Page 148: Biologists must point out that contraception is for many reasons more desirable than abortion. But they must also point out that in many cases abortion is much more desirable than childbirth. Above all, biologists must take the side of the hungry billions of living human beings today and tomorrow, not the side of potential human beings. Remember, unless numbers are limited, if those potential human beings are born, they will at best lead miserable lives and die young. We cannot permit the destruction of humanity to be abetted by a doctrine conceived in total ignorance of the biological facts of life.
In Ecoscience, published in 1977, Ehrlich invoked Roe to argue that the federal government could impose “compulsory abortion” to reduce the population:
Page 837: To date, there has been no serious attempt in Western countries to use laws to control excessive population growth, although there exists ample authority under which population growth could be regulated. For example, under the United States Constitution, effective population-control programs could be enacted under the clauses that empower Congress to appropriate funds to provide for the general welfare and to regulate commerce, or under the equal-protection clause of the Fourteenth Amendment. Such laws constitutionally could be very broad. Indeed, it has been concluded that compulsory population-control laws, even including laws requiring compulsory abortion, could be sustained under the existing Constitution if the population crisis became sufficiently severe to endanger the society.
Never forget that Roe v. Wade favorably cited Buck v. Bell, alongside Jacobson v. Massachusetts:
The privacy right involved, therefore, cannot be said to be absolute. In fact, it is not clear to us that the claim asserted by some amici that one has an unlimited right to do with one’s body as one pleases bears a close relationship to the right of privacy previously articulated in the Court’s decisions. The Court has refused to recognize an unlimited right of this kind in the past. Jacobson v. Massachusetts, 197 U. S. 11 (1905) (vaccination); Buck v. Bell, 274 U. S. 200 (1927) (sterilization).

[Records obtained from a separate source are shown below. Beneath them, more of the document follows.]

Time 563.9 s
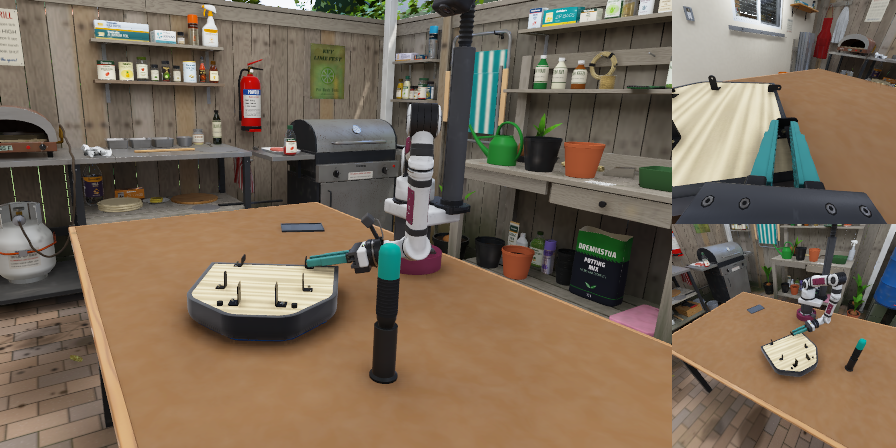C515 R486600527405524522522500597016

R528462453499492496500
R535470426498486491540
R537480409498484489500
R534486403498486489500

Perhaps Justice Blackmun would have also supported the constitutionality of mandatory abortion if the state had a sufficiently compelling interest.
Roe v. Wade was an illegitimate decision on every conceivable ground. At some level, the Justices were motivated by the worst quack science in modern history, which led to oppressive family policies around the world. Indeed, at least part of the underpopulation problem we are facing can be traced directly to Ehrlich, Roe, and the five decade culture it spawned. Dobbs was right, just, and inevitable.